Use of dopaminergic agents depending on individual symptoms
As Dr. Anna Heidbreder further elaborates, continuous drug therapy should be initiated as late as possible [1]. The guideline advises a slow, symptom-based approach, based on the severity of impairment in terms of sleep and quality of life [1,2]. If ferritin levels are not decreased or iron replacement alone is not successful, the following nonergot (NE) dopamine agonists can be used as first-line therapy: Rotigotine, ropinirole, or pramipexole [1,2] (Tables 1 and 2). A possible augmentation should be inquired about and is diagnosed clinically/anamnestically [2]. Combination therapies of dopaminergic agents are not approved for the treatment of RLS. Alternatively, a gabapentinoid may be used. “Levodopa should no longer be used for continuous treatment, but only intermittently and/or for diagnostic purposes with a maximum dose of 100 mg. In case of augmentation or treatment failure in moderate to severe RLS under above-mentioned medication, opioids such as oxycodone/naloxone retard or other retarded opioids in off-label use can be used as second-choice medications,” Prof. Trenkwalder and Dr. Heidbreder further summarize the recommendations for drug therapy. If monotherapy with a dopamine agonist is not sufficient, combination therapy with an opioid and/or a gabapentinoid can be used. However, the combination and dosage of these drugs must be determined on a case-by-case basis, and no specific recommendations can be made here, especially since no study data are available in this regard [2]. NoNot recommended is the use of cannabinoids, magnesium, and benzodiazepines in the treatment of RLS.
Literature:
- “New S2k guideline on restless legs syndrome (RLS),” German Neurological Society, Sept. 05, 2022.

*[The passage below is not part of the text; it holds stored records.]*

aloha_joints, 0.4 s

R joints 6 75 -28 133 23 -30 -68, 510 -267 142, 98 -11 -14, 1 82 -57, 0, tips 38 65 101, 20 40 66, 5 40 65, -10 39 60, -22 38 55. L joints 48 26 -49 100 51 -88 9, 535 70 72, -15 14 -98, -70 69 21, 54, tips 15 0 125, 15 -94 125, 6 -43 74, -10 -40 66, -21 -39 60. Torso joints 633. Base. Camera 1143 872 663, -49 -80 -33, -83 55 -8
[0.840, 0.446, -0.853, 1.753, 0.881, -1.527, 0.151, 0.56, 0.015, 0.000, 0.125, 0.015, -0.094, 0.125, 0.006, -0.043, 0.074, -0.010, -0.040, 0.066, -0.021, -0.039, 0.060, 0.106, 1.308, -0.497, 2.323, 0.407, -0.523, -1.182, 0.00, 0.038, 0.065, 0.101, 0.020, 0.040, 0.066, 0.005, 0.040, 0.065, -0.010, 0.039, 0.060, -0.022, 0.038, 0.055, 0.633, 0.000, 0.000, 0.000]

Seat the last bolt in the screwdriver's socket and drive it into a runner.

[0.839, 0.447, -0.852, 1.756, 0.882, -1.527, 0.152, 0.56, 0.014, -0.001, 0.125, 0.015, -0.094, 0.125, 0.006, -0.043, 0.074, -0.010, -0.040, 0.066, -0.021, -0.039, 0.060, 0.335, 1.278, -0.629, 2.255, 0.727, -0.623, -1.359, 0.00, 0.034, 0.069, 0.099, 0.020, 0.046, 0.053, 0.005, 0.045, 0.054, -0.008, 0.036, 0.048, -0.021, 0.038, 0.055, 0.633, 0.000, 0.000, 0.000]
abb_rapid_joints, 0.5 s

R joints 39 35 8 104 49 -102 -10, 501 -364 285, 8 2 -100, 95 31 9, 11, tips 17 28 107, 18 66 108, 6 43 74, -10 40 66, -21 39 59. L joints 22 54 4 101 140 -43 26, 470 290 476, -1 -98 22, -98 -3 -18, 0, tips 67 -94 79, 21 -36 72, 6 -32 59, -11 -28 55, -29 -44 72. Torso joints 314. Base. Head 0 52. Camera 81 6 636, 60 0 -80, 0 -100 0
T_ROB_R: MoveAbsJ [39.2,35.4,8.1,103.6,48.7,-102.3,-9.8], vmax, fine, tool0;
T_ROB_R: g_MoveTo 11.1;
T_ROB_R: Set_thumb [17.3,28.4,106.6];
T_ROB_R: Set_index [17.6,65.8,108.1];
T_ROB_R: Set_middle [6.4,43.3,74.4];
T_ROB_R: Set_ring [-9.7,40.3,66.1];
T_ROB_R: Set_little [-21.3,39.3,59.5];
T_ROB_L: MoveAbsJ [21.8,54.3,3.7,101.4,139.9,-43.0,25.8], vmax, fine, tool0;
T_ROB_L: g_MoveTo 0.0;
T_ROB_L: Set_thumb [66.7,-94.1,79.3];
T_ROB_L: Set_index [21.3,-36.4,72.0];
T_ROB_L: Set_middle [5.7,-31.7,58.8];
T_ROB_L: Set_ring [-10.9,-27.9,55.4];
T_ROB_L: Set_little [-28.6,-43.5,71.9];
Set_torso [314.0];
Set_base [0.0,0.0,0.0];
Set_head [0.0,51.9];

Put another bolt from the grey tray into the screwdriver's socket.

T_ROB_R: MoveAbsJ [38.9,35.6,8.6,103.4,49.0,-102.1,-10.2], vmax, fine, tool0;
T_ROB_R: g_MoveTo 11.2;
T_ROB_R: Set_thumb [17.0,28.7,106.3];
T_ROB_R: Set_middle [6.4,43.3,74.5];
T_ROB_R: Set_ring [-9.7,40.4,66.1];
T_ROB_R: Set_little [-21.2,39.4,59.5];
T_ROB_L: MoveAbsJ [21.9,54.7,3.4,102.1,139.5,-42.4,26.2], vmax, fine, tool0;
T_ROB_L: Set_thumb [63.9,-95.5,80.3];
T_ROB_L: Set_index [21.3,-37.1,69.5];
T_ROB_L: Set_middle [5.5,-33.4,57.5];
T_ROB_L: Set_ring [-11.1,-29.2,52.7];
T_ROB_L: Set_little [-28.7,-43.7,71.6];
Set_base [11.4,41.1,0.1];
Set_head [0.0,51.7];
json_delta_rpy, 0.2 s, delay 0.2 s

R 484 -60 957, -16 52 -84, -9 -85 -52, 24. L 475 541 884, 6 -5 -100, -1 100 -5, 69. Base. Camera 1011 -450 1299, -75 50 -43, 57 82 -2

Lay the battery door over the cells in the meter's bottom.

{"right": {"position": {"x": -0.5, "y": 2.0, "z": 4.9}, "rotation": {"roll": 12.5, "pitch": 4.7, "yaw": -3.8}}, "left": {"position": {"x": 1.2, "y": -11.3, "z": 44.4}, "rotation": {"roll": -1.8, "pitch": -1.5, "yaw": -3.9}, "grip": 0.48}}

- Heidbreder A, et al: Restless Legs Syndrome, S2k Guideline, 2022; German Neurological Society and German Sleep Research and Sleep Medicine Society (DGSM) (eds.), www.dgn.org/leitlinien,(last accessed Nov. 23, 2022).
- Ferré S, et al: New Insights into the Neurobiology of Restless Legs Syndrome. Neurosci Rev J Bringing Neurobiol Neurol Psychiatry 2019; 25(2): 113-125.
- Haschka D, et al: Association of mitochondrial iron deficiency and dysfunction with idiopathic restless legs syndrome. Mov Disord Off J Mov Disord Soc 2019; 34(1): 114-123.